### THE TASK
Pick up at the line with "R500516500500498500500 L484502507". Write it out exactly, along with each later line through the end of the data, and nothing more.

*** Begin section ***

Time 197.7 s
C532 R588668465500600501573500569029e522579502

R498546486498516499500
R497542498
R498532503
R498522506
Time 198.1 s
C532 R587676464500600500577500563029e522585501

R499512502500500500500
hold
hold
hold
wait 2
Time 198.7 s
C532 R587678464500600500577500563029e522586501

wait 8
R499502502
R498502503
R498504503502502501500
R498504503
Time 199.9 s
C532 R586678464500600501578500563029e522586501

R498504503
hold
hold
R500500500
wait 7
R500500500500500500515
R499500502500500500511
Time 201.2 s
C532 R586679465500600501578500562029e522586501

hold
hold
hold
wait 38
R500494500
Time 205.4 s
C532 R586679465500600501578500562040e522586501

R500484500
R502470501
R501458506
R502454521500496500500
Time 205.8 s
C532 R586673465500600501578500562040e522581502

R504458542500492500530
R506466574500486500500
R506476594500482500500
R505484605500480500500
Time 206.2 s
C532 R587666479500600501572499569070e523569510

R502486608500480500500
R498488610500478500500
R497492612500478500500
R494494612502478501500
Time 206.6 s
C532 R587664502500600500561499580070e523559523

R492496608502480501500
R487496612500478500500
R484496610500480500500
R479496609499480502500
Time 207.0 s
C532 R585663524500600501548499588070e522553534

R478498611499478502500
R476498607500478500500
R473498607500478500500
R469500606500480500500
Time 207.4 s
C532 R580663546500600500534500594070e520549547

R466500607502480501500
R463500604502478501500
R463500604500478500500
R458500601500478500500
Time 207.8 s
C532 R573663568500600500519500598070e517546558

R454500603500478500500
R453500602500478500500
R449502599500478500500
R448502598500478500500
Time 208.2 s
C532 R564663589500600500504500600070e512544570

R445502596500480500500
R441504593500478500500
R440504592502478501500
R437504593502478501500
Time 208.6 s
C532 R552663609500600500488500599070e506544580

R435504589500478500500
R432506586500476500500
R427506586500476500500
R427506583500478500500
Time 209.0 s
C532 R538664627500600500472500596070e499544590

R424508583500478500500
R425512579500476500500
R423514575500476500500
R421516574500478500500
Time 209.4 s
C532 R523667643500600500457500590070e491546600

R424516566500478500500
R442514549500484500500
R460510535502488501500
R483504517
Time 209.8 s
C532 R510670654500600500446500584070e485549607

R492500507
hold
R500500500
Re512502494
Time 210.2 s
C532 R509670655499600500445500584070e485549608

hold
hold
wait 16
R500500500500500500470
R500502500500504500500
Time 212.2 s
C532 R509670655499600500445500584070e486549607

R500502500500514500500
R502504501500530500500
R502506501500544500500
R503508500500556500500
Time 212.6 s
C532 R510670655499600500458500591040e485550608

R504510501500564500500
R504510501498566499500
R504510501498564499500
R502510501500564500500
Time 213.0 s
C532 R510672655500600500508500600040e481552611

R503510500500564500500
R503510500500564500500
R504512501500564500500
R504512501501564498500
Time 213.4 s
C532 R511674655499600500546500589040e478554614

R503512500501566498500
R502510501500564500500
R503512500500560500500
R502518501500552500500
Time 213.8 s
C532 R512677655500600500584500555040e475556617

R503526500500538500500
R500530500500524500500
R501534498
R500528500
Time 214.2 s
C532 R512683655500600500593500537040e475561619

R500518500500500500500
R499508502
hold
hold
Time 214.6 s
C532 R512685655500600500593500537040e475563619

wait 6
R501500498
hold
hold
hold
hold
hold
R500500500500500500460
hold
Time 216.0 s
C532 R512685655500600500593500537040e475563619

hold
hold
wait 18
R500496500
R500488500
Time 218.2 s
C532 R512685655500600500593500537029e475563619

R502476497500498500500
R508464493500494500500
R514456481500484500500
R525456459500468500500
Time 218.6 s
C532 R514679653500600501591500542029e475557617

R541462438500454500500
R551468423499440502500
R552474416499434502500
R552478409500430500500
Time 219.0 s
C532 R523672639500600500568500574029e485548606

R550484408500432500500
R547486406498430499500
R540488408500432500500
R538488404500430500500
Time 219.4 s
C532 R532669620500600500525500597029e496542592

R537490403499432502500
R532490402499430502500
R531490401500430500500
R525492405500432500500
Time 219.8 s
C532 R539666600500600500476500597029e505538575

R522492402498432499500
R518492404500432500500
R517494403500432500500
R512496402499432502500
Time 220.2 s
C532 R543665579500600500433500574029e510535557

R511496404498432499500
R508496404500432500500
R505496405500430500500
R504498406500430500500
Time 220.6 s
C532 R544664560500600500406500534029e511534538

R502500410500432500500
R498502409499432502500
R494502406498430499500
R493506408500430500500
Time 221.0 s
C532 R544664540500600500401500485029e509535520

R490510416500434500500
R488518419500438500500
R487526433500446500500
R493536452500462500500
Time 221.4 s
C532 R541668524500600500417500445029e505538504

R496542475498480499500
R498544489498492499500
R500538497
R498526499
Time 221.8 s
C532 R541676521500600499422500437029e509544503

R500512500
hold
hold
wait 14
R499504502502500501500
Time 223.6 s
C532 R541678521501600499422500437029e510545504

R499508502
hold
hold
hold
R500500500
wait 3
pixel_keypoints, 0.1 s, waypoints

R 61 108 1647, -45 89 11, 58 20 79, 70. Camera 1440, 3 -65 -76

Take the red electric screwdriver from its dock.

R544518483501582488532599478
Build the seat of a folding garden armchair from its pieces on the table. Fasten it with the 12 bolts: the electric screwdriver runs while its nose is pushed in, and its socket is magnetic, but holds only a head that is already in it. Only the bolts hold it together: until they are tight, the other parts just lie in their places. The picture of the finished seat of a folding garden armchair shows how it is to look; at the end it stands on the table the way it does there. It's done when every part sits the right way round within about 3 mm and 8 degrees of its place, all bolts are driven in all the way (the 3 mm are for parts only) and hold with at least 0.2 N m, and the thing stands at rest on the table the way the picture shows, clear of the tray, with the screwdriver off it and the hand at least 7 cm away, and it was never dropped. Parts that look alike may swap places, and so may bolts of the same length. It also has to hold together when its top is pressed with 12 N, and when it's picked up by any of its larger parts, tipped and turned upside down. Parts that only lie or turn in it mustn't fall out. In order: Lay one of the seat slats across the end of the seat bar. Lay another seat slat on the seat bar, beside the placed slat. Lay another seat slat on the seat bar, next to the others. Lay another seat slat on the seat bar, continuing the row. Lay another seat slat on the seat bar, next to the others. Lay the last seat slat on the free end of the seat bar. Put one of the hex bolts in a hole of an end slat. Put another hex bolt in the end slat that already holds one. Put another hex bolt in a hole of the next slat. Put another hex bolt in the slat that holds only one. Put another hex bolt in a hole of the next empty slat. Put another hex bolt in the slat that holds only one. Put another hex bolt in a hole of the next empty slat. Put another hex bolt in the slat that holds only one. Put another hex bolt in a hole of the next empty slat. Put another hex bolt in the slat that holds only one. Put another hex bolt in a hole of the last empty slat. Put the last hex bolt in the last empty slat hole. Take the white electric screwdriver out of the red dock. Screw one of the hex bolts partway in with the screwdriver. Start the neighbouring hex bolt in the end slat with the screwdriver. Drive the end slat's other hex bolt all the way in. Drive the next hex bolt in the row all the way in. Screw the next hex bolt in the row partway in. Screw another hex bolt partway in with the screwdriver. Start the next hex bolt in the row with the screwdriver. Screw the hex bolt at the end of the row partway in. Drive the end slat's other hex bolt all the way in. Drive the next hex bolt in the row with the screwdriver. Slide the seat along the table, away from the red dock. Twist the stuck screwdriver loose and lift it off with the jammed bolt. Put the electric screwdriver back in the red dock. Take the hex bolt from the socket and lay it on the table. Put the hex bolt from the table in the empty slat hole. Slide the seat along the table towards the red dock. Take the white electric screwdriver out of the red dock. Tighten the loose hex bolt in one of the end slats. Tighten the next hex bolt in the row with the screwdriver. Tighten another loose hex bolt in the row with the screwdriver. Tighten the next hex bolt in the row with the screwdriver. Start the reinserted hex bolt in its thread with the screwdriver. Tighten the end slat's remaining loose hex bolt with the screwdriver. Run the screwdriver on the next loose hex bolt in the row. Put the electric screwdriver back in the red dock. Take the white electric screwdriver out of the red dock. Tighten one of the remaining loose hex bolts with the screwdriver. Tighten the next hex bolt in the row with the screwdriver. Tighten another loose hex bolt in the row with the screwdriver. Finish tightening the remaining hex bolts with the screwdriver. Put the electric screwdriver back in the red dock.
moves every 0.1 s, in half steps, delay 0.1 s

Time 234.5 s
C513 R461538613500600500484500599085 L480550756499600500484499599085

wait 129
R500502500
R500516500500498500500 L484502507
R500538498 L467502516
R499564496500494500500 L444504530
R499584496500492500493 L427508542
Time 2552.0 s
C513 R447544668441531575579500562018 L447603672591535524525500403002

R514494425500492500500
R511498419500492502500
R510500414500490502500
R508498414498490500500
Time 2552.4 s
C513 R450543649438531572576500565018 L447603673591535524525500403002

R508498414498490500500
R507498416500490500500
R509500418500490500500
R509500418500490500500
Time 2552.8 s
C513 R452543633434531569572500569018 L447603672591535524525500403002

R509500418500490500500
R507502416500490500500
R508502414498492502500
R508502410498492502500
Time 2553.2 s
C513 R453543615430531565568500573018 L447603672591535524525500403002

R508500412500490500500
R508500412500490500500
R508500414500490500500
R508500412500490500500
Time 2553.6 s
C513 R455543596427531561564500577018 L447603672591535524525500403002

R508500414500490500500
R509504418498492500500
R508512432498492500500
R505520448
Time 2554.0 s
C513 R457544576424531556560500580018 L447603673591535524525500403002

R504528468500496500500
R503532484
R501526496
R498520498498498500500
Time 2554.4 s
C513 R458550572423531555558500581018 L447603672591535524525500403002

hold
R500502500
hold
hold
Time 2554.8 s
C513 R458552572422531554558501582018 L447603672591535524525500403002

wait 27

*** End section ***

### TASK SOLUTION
R500516500500498500500 L484502507
R500538498 L467502516
R499564496500494500500 L444504530
R499584496500492500493 L427508542
Time 2552.0 s
C513 R447544668441531575579500562018 L447603672591535524525500403002

R514494425500492500500
R511498419500492502500
R510500414500490502500
R508498414498490500500
Time 2552.4 s
C513 R450543649438531572576500565018 L447603673591535524525500403002

R508498414498490500500
R507498416500490500500
R509500418500490500500
R509500418500490500500
Time 2552.8 s
C513 R452543633434531569572500569018 L447603672591535524525500403002

R509500418500490500500
R507502416500490500500
R508502414498492502500
R508502410498492502500
Time 2553.2 s
C513 R453543615430531565568500573018 L447603672591535524525500403002

R508500412500490500500
R508500412500490500500
R508500414500490500500
R508500412500490500500
Time 2553.6 s
C513 R455543596427531561564500577018 L447603672591535524525500403002

R508500414500490500500
R509504418498492500500
R508512432498492500500
R505520448
Time 2554.0 s
C513 R457544576424531556560500580018 L447603673591535524525500403002

R504528468500496500500
R503532484
R501526496
R498520498498498500500
Time 2554.4 s
C513 R458550572423531555558500581018 L447603672591535524525500403002

hold
R500502500
hold
hold
Time 2554.8 s
C513 R458552572422531554558501582018 L447603672591535524525500403002

wait 27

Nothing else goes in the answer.